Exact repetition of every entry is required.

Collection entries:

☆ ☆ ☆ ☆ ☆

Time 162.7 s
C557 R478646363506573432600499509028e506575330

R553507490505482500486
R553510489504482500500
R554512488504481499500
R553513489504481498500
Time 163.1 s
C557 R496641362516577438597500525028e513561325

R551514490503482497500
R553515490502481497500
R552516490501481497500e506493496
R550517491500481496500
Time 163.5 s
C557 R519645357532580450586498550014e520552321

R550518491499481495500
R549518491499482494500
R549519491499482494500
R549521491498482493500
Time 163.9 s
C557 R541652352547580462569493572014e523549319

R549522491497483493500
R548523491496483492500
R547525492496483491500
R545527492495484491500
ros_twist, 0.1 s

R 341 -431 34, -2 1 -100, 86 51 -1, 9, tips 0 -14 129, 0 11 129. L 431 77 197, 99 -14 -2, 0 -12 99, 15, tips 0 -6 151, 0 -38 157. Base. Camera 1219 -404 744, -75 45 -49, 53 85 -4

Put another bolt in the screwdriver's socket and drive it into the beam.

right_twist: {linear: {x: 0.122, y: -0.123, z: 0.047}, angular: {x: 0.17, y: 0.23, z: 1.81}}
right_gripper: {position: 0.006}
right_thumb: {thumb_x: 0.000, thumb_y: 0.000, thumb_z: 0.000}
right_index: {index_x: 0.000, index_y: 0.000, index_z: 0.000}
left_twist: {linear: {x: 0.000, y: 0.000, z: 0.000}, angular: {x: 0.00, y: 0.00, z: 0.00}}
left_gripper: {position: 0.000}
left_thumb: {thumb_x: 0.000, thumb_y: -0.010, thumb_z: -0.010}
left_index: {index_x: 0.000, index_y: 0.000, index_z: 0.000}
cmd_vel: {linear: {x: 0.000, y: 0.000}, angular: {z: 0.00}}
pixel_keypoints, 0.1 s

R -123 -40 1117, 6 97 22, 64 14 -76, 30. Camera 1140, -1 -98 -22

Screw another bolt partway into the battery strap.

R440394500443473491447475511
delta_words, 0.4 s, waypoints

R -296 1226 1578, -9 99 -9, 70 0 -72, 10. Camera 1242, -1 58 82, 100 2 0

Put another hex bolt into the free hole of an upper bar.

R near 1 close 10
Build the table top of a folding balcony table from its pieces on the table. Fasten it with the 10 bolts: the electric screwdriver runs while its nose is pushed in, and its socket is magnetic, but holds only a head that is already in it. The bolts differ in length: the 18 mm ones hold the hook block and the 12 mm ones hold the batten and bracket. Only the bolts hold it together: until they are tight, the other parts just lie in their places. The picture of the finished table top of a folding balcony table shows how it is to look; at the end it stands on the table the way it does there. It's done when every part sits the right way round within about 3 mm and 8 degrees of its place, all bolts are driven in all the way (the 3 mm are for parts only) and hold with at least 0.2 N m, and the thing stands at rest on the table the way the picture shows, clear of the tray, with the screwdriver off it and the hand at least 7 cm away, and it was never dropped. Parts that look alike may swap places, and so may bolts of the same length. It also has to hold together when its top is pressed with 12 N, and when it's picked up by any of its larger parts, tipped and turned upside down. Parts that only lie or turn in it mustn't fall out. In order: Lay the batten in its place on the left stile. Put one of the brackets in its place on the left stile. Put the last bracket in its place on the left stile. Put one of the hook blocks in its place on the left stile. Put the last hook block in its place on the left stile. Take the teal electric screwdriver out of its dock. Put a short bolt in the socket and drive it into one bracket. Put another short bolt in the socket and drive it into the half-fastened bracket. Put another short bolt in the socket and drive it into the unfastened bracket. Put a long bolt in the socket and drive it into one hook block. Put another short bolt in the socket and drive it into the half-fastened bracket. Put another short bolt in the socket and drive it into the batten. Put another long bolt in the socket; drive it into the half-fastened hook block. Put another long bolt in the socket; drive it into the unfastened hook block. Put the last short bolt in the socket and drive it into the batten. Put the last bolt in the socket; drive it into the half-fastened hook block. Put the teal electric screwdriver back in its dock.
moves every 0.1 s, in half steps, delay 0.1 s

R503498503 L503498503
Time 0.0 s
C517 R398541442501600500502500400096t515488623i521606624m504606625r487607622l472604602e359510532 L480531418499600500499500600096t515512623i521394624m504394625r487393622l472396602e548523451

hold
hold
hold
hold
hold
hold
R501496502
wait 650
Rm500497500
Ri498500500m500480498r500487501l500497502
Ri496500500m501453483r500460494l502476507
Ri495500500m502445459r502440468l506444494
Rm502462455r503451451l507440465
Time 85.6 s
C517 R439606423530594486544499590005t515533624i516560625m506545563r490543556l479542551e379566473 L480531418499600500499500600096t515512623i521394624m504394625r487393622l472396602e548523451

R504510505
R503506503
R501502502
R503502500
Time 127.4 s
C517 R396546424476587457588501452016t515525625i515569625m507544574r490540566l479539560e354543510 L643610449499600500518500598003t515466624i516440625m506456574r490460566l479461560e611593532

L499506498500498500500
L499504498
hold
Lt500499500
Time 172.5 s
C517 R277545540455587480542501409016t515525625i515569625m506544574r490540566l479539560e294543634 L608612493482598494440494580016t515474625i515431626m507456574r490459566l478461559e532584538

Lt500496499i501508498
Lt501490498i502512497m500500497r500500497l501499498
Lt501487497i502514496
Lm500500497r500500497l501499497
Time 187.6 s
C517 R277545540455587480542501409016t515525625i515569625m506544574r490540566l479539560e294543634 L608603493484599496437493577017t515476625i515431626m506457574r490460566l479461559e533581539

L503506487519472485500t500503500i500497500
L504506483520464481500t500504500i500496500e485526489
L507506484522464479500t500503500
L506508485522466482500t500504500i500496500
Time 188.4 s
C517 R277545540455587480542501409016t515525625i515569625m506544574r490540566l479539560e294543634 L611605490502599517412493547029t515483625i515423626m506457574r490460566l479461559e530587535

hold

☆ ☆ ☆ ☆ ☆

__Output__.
Time 162.7 s
C557 R478646363506573432600499509028e506575330

R553507490505482500486
R553510489504482500500
R554512488504481499500
R553513489504481498500
Time 163.1 s
C557 R496641362516577438597500525028e513561325

R551514490503482497500
R553515490502481497500
R552516490501481497500e506493496
R550517491500481496500
Time 163.5 s
C557 R519645357532580450586498550014e520552321

R550518491499481495500
R549518491499482494500
R549519491499482494500
R549521491498482493500
Time 163.9 s
C557 R541652352547580462569493572014e523549319

R549522491497483493500
R548523491496483492500
R547525492496483491500
R545527492495484491500
ros_twist, 0.1 s

R 341 -431 34, -2 1 -100, 86 51 -1, 9, tips 0 -14 129, 0 11 129. L 431 77 197, 99 -14 -2, 0 -12 99, 15, tips 0 -6 151, 0 -38 157. Base. Camera 1219 -404 744, -75 45 -49, 53 85 -4

Put another bolt in the screwdriver's socket and drive it into the beam.

right_twist: {linear: {x: 0.122, y: -0.123, z: 0.047}, angular: {x: 0.17, y: 0.23, z: 1.81}}
right_gripper: {position: 0.006}
right_thumb: {thumb_x: 0.000, thumb_y: 0.000, thumb_z: 0.000}
right_index: {index_x: 0.000, index_y: 0.000, index_z: 0.000}
left_twist: {linear: {x: 0.000, y: 0.000, z: 0.000}, angular: {x: 0.00, y: 0.00, z: 0.00}}
left_gripper: {position: 0.000}
left_thumb: {thumb_x: 0.000, thumb_y: -0.010, thumb_z: -0.010}
left_index: {index_x: 0.000, index_y: 0.000, index_z: 0.000}
cmd_vel: {linear: {x: 0.000, y: 0.000}, angular: {z: 0.00}}
pixel_keypoints, 0.1 s

R -123 -40 1117, 6 97 22, 64 14 -76, 30. Camera 1140, -1 -98 -22

Screw another bolt partway into the battery strap.

R440394500443473491447475511
delta_words, 0.4 s, waypoints

R -296 1226 1578, -9 99 -9, 70 0 -72, 10. Camera 1242, -1 58 82, 100 2 0

Put another hex bolt into the free hole of an upper bar.

R near 1 close 10
Build the table top of a folding balcony table from its pieces on the table. Fasten it with the 10 bolts: the electric screwdriver runs while its nose is pushed in, and its socket is magnetic, but holds only a head that is already in it. The bolts differ in length: the 18 mm ones hold the hook block and the 12 mm ones hold the batten and bracket. Only the bolts hold it together: until they are tight, the other parts just lie in their places. The picture of the finished table top of a folding balcony table shows how it is to look; at the end it stands on the table the way it does there. It's done when every part sits the right way round within about 3 mm and 8 degrees of its place, all bolts are driven in all the way (the 3 mm are for parts only) and hold with at least 0.2 N m, and the thing stands at rest on the table the way the picture shows, clear of the tray, with the screwdriver off it and the hand at least 7 cm away, and it was never dropped. Parts that look alike may swap places, and so may bolts of the same length. It also has to hold together when its top is pressed with 12 N, and when it's picked up by any of its larger parts, tipped and turned upside down. Parts that only lie or turn in it mustn't fall out. In order: Lay the batten in its place on the left stile. Put one of the brackets in its place on the left stile. Put the last bracket in its place on the left stile. Put one of the hook blocks in its place on the left stile. Put the last hook block in its place on the left stile. Take the teal electric screwdriver out of its dock. Put a short bolt in the socket and drive it into one bracket. Put another short bolt in the socket and drive it into the half-fastened bracket. Put another short bolt in the socket and drive it into the unfastened bracket. Put a long bolt in the socket and drive it into one hook block. Put another short bolt in the socket and drive it into the half-fastened bracket. Put another short bolt in the socket and drive it into the batten. Put another long bolt in the socket; drive it into the half-fastened hook block. Put another long bolt in the socket; drive it into the unfastened hook block. Put the last short bolt in the socket and drive it into the batten. Put the last bolt in the socket; drive it into the half-fastened hook block. Put the teal electric screwdriver back in its dock.
moves every 0.1 s, in half steps, delay 0.1 s

R503498503 L503498503
Time 0.0 s
C517 R398541442501600500502500400096t515488623i521606624m504606625r487607622l472604602e359510532 L480531418499600500499500600096t515512623i521394624m504394625r487393622l472396602e548523451

hold
hold
hold
hold
hold
hold
R501496502
wait 650
Rm500497500
Ri498500500m500480498r500487501l500497502
Ri496500500m501453483r500460494l502476507
Ri495500500m502445459r502440468l506444494
Rm502462455r503451451l507440465
Time 85.6 s
C517 R439606423530594486544499590005t515533624i516560625m506545563r490543556l479542551e379566473 L480531418499600500499500600096t515512623i521394624m504394625r487393622l472396602e548523451

R504510505
R503506503
R501502502
R503502500
Time 127.4 s
C517 R396546424476587457588501452016t515525625i515569625m507544574r490540566l479539560e354543510 L643610449499600500518500598003t515466624i516440625m506456574r490460566l479461560e611593532

L499506498500498500500
L499504498
hold
Lt500499500
Time 172.5 s
C517 R277545540455587480542501409016t515525625i515569625m506544574r490540566l479539560e294543634 L608612493482598494440494580016t515474625i515431626m507456574r490459566l478461559e532584538

Lt500496499i501508498
Lt501490498i502512497m500500497r500500497l501499498
Lt501487497i502514496
Lm500500497r500500497l501499497
Time 187.6 s
C517 R277545540455587480542501409016t515525625i515569625m506544574r490540566l479539560e294543634 L608603493484599496437493577017t515476625i515431626m506457574r490460566l479461559e533581539

L503506487519472485500t500503500i500497500
L504506483520464481500t500504500i500496500e485526489
L507506484522464479500t500503500
L506508485522466482500t500504500i500496500
Time 188.4 s
C517 R277545540455587480542501409016t515525625i515569625m506544574r490540566l479539560e294543634 L611605490502599517412493547029t515483625i515423626m506457574r490460566l479461559e530587535

hold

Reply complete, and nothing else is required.